11:57, June 25 64 0 theguardian.com

2019-06-25 11:57:06
Ukrainian tycoon can be extradited to US, Austrian court rules

Austria’s highest court has upheld a decision making it possible to extradite the Ukrainian tycoon Dmytro Firtash, paving the way for him to face bribery-related charges in the United States.

Before his 2014 arrest, Firtash wielded significant political influence in Ukraine, where he had made a fortune from deals to import gas from Russia and central Asia and built a business empire worth billions.

He was a close confidant of the former Ukrainian president Viktor Yanukovych, who was ousted in the Maidan revolution in February 2014, and is also a former business partner of Paul Manafort, the Trump campaign manager who has since been jailed for fraud.

A US grand jury indicted the Ukrainian businessman and five others on suspicion of bribing Indian government officials in deals involving supplies of titanium that could have affected the aircraft manufacturer Boeing.

Firtash has denied any wrongdoing in his case and has said the charges against him are politically motivated.

His lawyers have also said the US should not have jurisdiction in the case. An Austrian court in 2015 agreed with him, declining a US request for extradition, but that decision was reversed by a higher court in 2017 and upheld in a decision on Tuesday.

“We are disappointed in today’s decision by the Austrian supreme court,” his lawyers said in a statement. “In any event, nothing has changed regarding Mr Firtash’s innocence and the absence of evidence that he is guilty of any crime.”

Austria’s justice minister will make a final decision whether to turn Firtash over to a federal court in Chicago.

Firtash posted a record bail bond of £100m but had been barred from leaving Austria while the extradition case was ongoing.

Firtash’s arrest has largely kept him out of politics in Ukraine since the 2014 revolution and led to speculation that the criminal case against him was politically motivated.
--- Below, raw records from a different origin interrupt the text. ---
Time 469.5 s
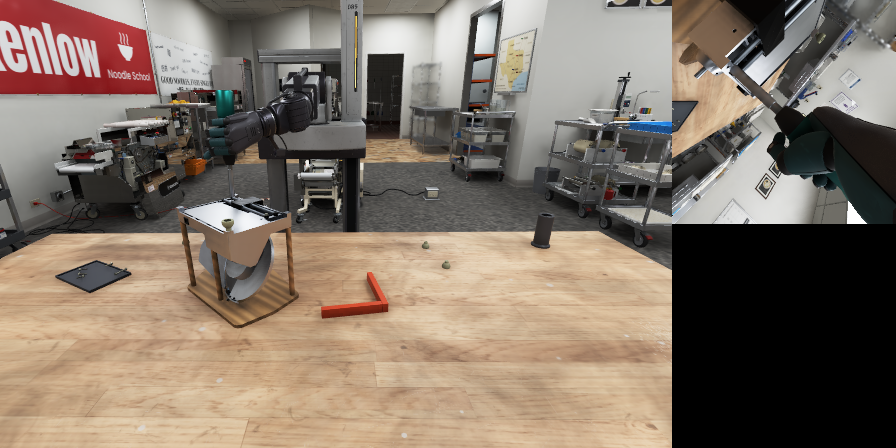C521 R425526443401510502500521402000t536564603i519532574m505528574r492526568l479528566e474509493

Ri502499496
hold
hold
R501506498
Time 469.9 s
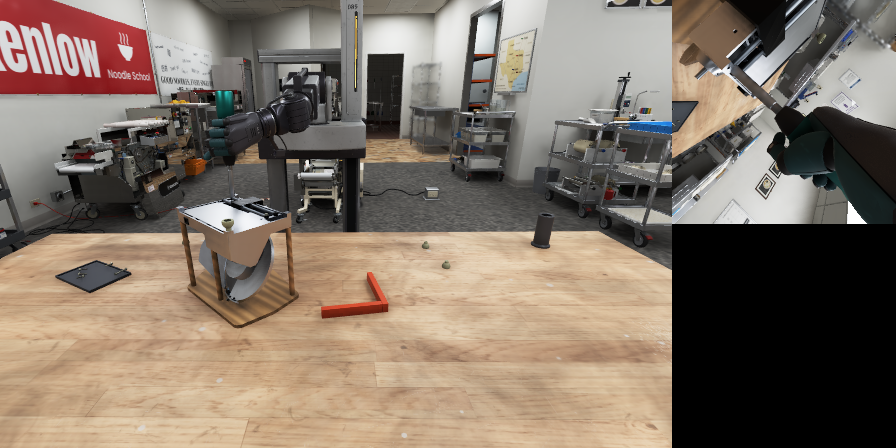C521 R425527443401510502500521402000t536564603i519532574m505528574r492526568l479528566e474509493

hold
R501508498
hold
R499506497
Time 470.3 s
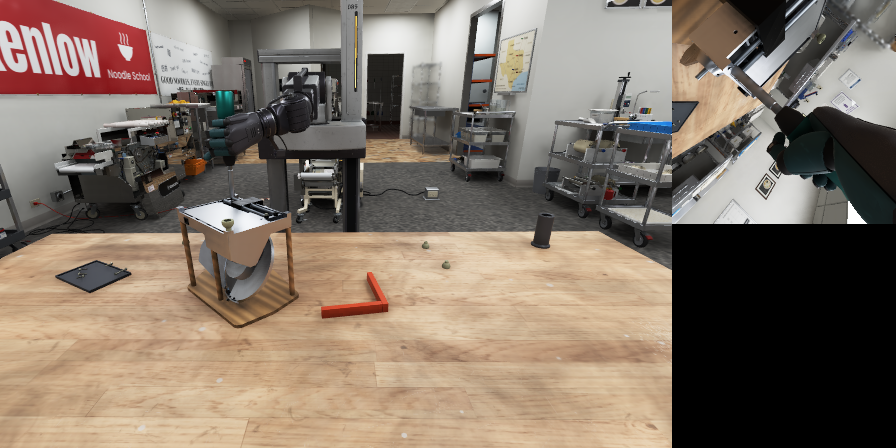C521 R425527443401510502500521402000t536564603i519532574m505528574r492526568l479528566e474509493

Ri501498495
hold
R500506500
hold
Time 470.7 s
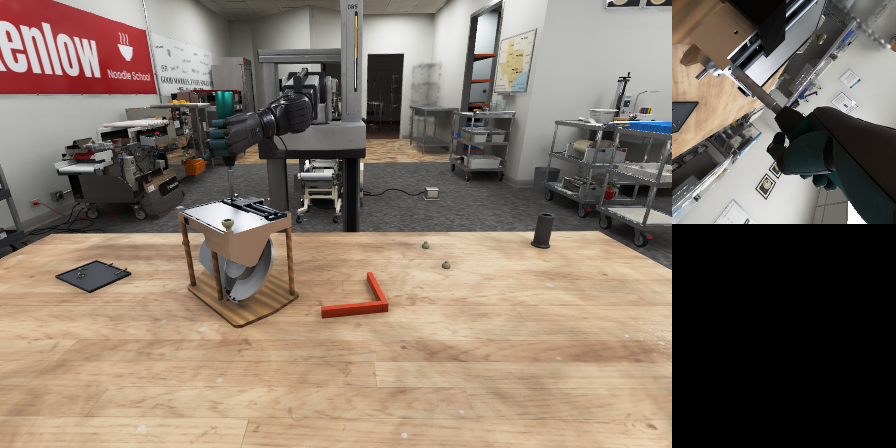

In a 2016 interview with the Guardian, Firtash had denied pushing Russian interests in Ukraine but did say he had called on others to have closer talks with Russia.
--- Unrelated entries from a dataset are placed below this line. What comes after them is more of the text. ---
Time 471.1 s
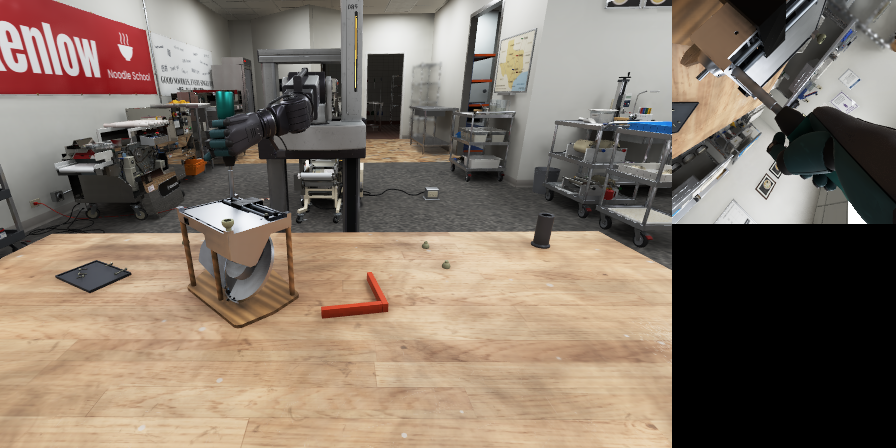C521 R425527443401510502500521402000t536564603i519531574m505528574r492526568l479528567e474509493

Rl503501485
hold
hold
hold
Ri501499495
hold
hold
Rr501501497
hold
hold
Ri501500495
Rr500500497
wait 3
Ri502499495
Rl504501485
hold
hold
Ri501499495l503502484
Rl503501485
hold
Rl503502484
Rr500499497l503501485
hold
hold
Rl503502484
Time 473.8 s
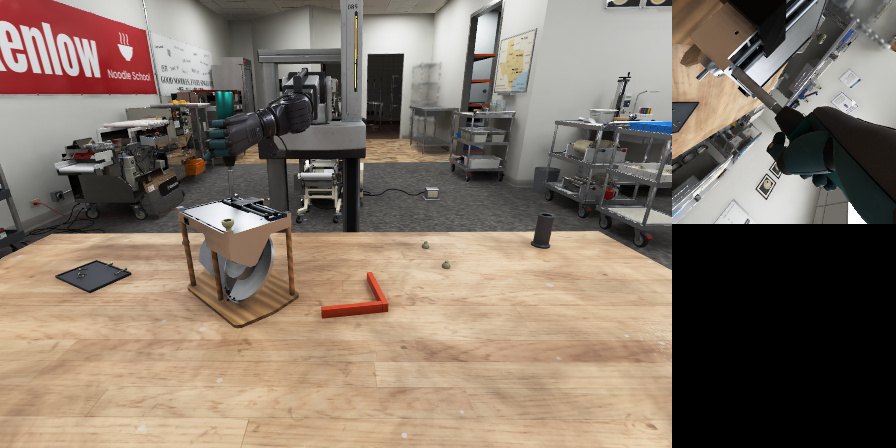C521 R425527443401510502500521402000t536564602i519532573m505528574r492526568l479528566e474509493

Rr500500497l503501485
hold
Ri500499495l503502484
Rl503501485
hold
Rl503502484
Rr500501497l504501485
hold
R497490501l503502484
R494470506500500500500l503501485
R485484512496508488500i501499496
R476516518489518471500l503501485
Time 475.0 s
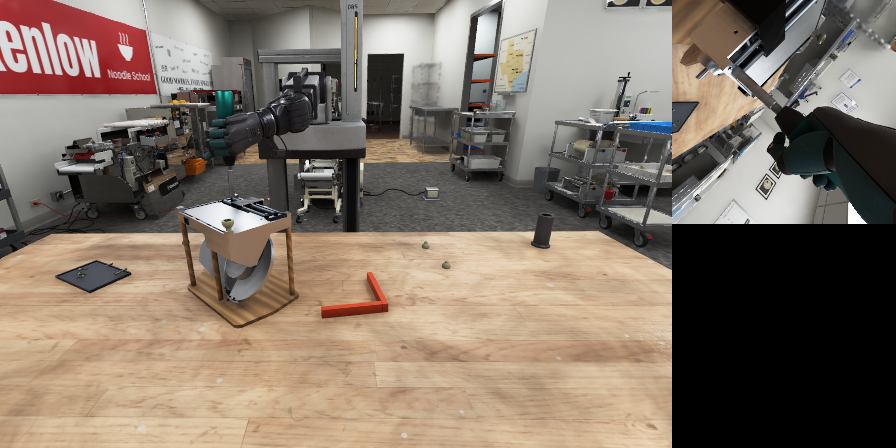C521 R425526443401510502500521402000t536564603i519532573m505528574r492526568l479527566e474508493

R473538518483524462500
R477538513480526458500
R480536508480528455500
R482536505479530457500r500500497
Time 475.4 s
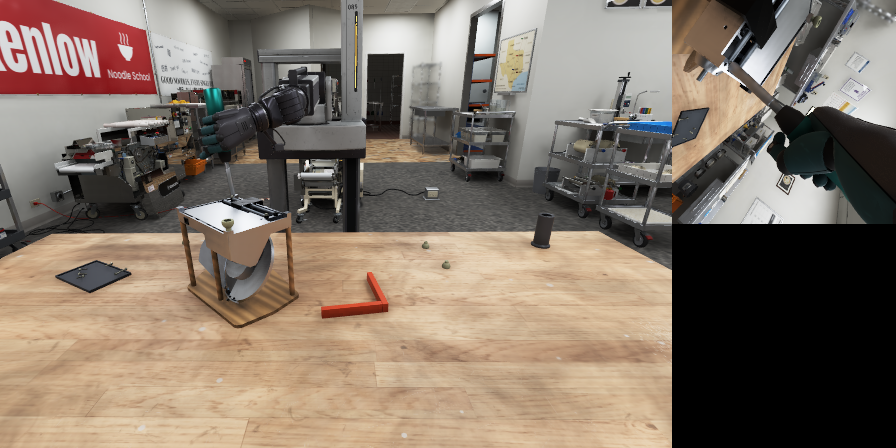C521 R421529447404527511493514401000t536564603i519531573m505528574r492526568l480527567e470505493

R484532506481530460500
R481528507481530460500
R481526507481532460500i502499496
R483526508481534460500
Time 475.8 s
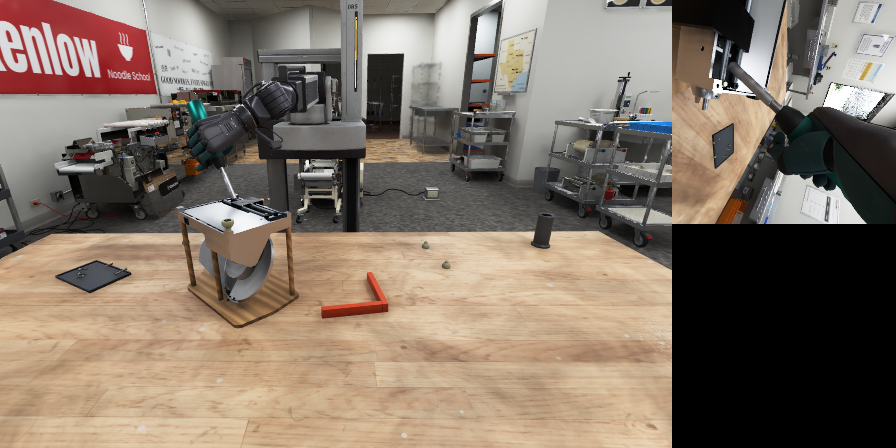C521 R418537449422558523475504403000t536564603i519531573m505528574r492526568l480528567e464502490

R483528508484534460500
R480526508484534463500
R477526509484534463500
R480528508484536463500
“I told everyone we should bring Russia to the table and discuss it all together,” says Firtash. “People say I want to swap democracy for cheap gas – I want to have both. I would like to have European values. But let’s be honest, if we turn one way or the other, we lose a lot. We can’t be without Russia, because for us it’s a huge market. But we don’t want to lose Europe either. Why do we have to choose?”